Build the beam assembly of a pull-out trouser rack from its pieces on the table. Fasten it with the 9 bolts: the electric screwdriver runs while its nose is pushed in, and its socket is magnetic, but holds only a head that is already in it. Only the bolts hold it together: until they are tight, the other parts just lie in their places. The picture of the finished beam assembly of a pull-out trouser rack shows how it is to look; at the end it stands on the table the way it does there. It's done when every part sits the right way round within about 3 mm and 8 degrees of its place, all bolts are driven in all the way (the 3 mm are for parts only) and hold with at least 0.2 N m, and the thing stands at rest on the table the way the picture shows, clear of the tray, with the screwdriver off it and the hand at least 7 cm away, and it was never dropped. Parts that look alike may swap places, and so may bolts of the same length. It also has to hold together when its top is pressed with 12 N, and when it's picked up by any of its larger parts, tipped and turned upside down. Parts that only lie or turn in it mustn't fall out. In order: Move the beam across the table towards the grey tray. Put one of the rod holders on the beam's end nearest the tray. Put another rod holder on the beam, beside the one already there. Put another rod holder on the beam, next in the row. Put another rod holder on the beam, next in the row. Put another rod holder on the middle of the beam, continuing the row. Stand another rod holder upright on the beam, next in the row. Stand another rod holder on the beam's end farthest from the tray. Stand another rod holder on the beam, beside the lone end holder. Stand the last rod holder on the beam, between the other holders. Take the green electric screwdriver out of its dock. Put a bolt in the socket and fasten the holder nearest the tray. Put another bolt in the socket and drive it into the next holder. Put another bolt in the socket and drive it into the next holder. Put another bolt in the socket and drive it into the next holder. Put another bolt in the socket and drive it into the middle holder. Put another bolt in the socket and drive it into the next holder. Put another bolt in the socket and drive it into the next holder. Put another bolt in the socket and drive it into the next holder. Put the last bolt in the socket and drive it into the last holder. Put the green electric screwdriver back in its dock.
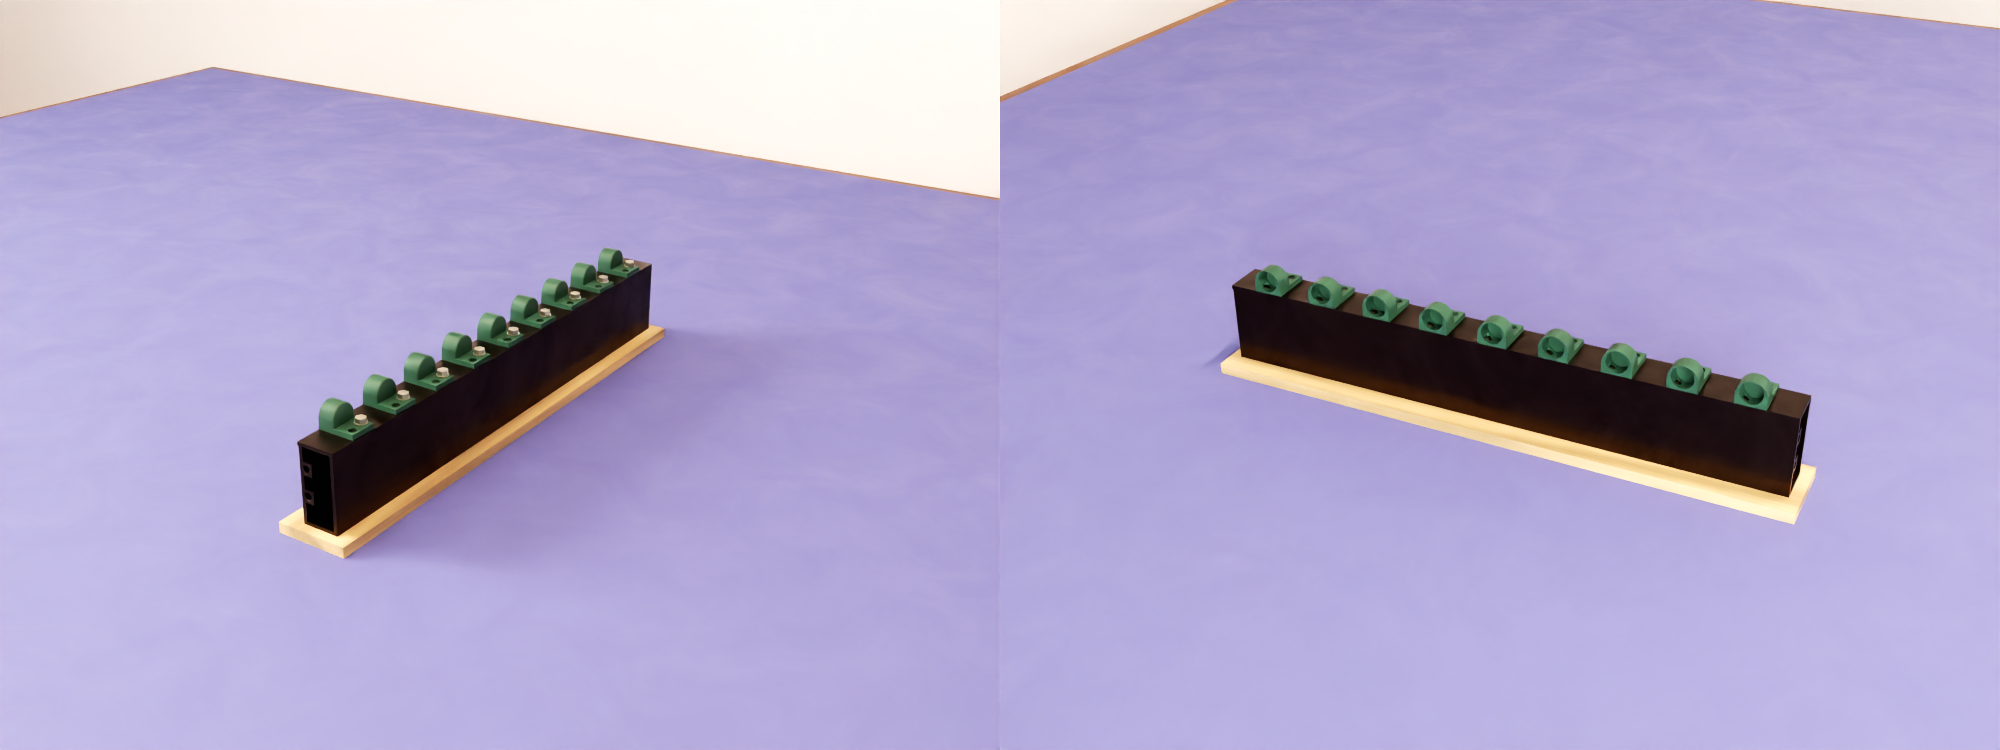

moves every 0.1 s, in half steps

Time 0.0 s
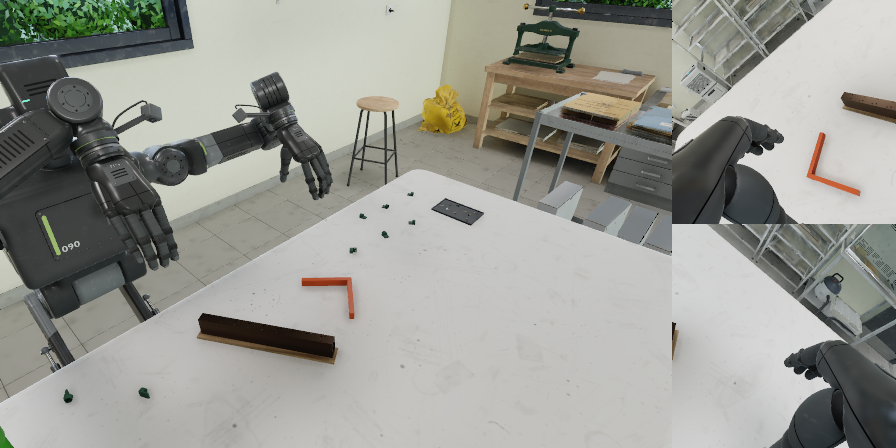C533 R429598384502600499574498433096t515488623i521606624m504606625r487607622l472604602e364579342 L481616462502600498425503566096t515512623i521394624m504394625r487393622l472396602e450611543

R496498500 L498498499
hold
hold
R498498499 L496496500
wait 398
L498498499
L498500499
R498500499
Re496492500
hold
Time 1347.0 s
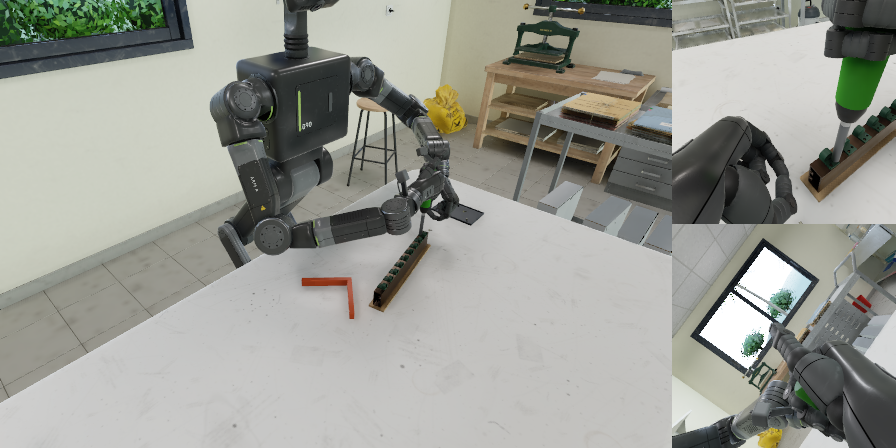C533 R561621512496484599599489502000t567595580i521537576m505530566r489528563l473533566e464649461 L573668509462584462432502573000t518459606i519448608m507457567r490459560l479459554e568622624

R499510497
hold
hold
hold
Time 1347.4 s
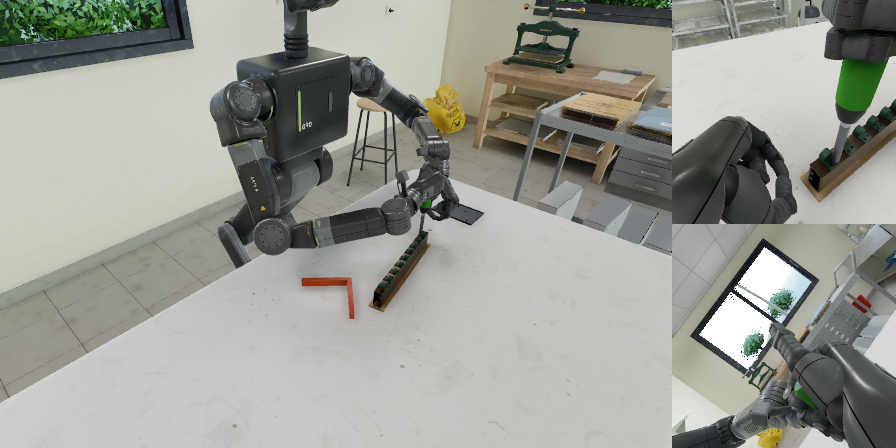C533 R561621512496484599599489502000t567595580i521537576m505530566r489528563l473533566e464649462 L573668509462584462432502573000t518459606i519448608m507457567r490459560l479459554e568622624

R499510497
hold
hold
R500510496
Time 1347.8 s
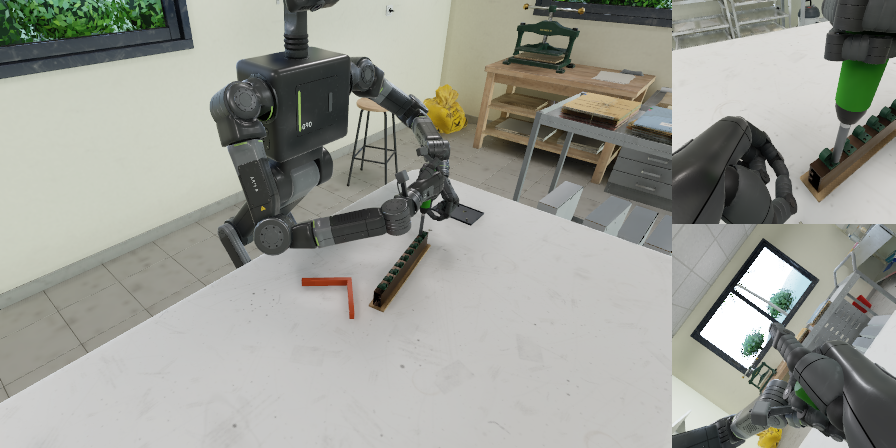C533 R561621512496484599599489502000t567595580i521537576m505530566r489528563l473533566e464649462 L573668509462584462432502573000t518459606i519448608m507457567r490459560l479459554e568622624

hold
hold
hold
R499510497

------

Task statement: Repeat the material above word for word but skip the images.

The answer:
Build the beam assembly of a pull-out trouser rack from its pieces on the table. Fasten it with the 9 bolts: the electric screwdriver runs while its nose is pushed in, and its socket is magnetic, but holds only a head that is already in it. Only the bolts hold it together: until they are tight, the other parts just lie in their places. The picture of the finished beam assembly of a pull-out trouser rack shows how it is to look; at the end it stands on the table the way it does there. It's done when every part sits the right way round within about 3 mm and 8 degrees of its place, all bolts are driven in all the way (the 3 mm are for parts only) and hold with at least 0.2 N m, and the thing stands at rest on the table the way the picture shows, clear of the tray, with the screwdriver off it and the hand at least 7 cm away, and it was never dropped. Parts that look alike may swap places, and so may bolts of the same length. It also has to hold together when its top is pressed with 12 N, and when it's picked up by any of its larger parts, tipped and turned upside down. Parts that only lie or turn in it mustn't fall out. In order: Move the beam across the table towards the grey tray. Put one of the rod holders on the beam's end nearest the tray. Put another rod holder on the beam, beside the one already there. Put another rod holder on the beam, next in the row. Put another rod holder on the beam, next in the row. Put another rod holder on the middle of the beam, continuing the row. Stand another rod holder upright on the beam, next in the row. Stand another rod holder on the beam's end farthest from the tray. Stand another rod holder on the beam, beside the lone end holder. Stand the last rod holder on the beam, between the other holders. Take the green electric screwdriver out of its dock. Put a bolt in the socket and fasten the holder nearest the tray. Put another bolt in the socket and drive it into the next holder. Put another bolt in the socket and drive it into the next holder. Put another bolt in the socket and drive it into the next holder. Put another bolt in the socket and drive it into the middle holder. Put another bolt in the socket and drive it into the next holder. Put another bolt in the socket and drive it into the next holder. Put another bolt in the socket and drive it into the next holder. Put the last bolt in the socket and drive it into the last holder. Put the green electric screwdriver back in its dock.

moves every 0.1 s, in half steps

Time 0.0 s
C533 R429598384502600499574498433096t515488623i521606624m504606625r487607622l472604602e364579342 L481616462502600498425503566096t515512623i521394624m504394625r487393622l472396602e450611543

R496498500 L498498499
hold
hold
R498498499 L496496500
wait 398
L498498499
L498500499
R498500499
Re496492500
hold
Time 1347.0 s
C533 R561621512496484599599489502000t567595580i521537576m505530566r489528563l473533566e464649461 L573668509462584462432502573000t518459606i519448608m507457567r490459560l479459554e568622624

R499510497
hold
hold
hold
Time 1347.4 s
C533 R561621512496484599599489502000t567595580i521537576m505530566r489528563l473533566e464649462 L573668509462584462432502573000t518459606i519448608m507457567r490459560l479459554e568622624

R499510497
hold
hold
R500510496
Time 1347.8 s
C533 R561621512496484599599489502000t567595580i521537576m505530566r489528563l473533566e464649462 L573668509462584462432502573000t518459606i519448608m507457567r490459560l479459554e568622624

hold
hold
hold
R499510497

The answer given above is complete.